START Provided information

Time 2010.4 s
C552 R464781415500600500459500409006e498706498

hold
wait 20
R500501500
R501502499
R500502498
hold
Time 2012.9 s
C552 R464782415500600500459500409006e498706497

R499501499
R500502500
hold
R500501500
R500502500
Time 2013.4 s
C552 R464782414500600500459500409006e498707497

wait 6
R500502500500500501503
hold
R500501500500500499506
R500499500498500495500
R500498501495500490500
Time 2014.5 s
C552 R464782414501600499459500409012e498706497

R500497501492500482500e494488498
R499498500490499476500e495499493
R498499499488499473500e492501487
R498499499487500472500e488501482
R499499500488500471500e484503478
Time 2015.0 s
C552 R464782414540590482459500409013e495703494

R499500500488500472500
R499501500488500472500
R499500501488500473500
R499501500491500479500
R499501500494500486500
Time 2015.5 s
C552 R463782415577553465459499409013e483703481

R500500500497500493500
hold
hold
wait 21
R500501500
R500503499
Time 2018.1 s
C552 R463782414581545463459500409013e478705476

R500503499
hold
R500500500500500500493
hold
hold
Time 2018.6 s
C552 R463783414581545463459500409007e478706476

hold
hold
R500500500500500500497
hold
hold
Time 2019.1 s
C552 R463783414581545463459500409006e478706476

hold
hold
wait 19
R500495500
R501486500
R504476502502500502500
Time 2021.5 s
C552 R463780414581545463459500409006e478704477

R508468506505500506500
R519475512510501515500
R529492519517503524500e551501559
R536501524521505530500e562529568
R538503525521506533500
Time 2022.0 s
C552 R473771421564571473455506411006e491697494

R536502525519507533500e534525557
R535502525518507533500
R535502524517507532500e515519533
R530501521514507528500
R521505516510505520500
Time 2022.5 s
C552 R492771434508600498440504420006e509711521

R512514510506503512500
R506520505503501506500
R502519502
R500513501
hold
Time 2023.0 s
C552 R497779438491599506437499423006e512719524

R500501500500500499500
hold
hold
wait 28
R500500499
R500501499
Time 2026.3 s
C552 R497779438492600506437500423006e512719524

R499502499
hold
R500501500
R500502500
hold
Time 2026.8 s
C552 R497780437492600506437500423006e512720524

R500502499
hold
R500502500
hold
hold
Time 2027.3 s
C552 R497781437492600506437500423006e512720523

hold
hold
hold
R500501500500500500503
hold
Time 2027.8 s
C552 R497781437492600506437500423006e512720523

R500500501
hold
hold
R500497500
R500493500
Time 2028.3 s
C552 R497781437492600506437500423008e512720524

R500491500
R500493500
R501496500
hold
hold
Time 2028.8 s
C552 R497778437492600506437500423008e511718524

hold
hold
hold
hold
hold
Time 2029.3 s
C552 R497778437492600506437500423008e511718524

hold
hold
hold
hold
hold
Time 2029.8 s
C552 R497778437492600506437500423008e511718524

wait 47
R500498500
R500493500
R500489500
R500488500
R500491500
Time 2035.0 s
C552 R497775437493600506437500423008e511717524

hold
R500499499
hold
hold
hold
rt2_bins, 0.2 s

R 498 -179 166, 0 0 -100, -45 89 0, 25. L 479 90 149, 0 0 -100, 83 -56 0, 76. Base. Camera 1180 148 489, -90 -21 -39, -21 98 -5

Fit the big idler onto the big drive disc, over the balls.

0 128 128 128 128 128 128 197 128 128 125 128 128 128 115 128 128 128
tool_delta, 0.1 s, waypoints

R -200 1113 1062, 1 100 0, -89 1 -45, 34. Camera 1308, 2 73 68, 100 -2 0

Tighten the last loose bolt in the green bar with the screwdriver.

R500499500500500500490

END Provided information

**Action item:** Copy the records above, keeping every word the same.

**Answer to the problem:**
Time 2010.4 s
C552 R464781415500600500459500409006e498706498

hold
wait 20
R500501500
R501502499
R500502498
hold
Time 2012.9 s
C552 R464782415500600500459500409006e498706497

R499501499
R500502500
hold
R500501500
R500502500
Time 2013.4 s
C552 R464782414500600500459500409006e498707497

wait 6
R500502500500500501503
hold
R500501500500500499506
R500499500498500495500
R500498501495500490500
Time 2014.5 s
C552 R464782414501600499459500409012e498706497

R500497501492500482500e494488498
R499498500490499476500e495499493
R498499499488499473500e492501487
R498499499487500472500e488501482
R499499500488500471500e484503478
Time 2015.0 s
C552 R464782414540590482459500409013e495703494

R499500500488500472500
R499501500488500472500
R499500501488500473500
R499501500491500479500
R499501500494500486500
Time 2015.5 s
C552 R463782415577553465459499409013e483703481

R500500500497500493500
hold
hold
wait 21
R500501500
R500503499
Time 2018.1 s
C552 R463782414581545463459500409013e478705476

R500503499
hold
R500500500500500500493
hold
hold
Time 2018.6 s
C552 R463783414581545463459500409007e478706476

hold
hold
R500500500500500500497
hold
hold
Time 2019.1 s
C552 R463783414581545463459500409006e478706476

hold
hold
wait 19
R500495500
R501486500
R504476502502500502500
Time 2021.5 s
C552 R463780414581545463459500409006e478704477

R508468506505500506500
R519475512510501515500
R529492519517503524500e551501559
R536501524521505530500e562529568
R538503525521506533500
Time 2022.0 s
C552 R473771421564571473455506411006e491697494

R536502525519507533500e534525557
R535502525518507533500
R535502524517507532500e515519533
R530501521514507528500
R521505516510505520500
Time 2022.5 s
C552 R492771434508600498440504420006e509711521

R512514510506503512500
R506520505503501506500
R502519502
R500513501
hold
Time 2023.0 s
C552 R497779438491599506437499423006e512719524

R500501500500500499500
hold
hold
wait 28
R500500499
R500501499
Time 2026.3 s
C552 R497779438492600506437500423006e512719524

R499502499
hold
R500501500
R500502500
hold
Time 2026.8 s
C552 R497780437492600506437500423006e512720524

R500502499
hold
R500502500
hold
hold
Time 2027.3 s
C552 R497781437492600506437500423006e512720523

hold
hold
hold
R500501500500500500503
hold
Time 2027.8 s
C552 R497781437492600506437500423006e512720523

R500500501
hold
hold
R500497500
R500493500
Time 2028.3 s
C552 R497781437492600506437500423008e512720524

R500491500
R500493500
R501496500
hold
hold
Time 2028.8 s
C552 R497778437492600506437500423008e511718524

hold
hold
hold
hold
hold
Time 2029.3 s
C552 R497778437492600506437500423008e511718524

hold
hold
hold
hold
hold
Time 2029.8 s
C552 R497778437492600506437500423008e511718524

wait 47
R500498500
R500493500
R500489500
R500488500
R500491500
Time 2035.0 s
C552 R497775437493600506437500423008e511717524

hold
R500499499
hold
hold
hold
rt2_bins, 0.2 s

R 498 -179 166, 0 0 -100, -45 89 0, 25. L 479 90 149, 0 0 -100, 83 -56 0, 76. Base. Camera 1180 148 489, -90 -21 -39, -21 98 -5

Fit the big idler onto the big drive disc, over the balls.

0 128 128 128 128 128 128 197 128 128 125 128 128 128 115 128 128 128
tool_delta, 0.1 s, waypoints

R -200 1113 1062, 1 100 0, -89 1 -45, 34. Camera 1308, 2 73 68, 100 -2 0

Tighten the last loose bolt in the green bar with the screwdriver.

R500499500500500500490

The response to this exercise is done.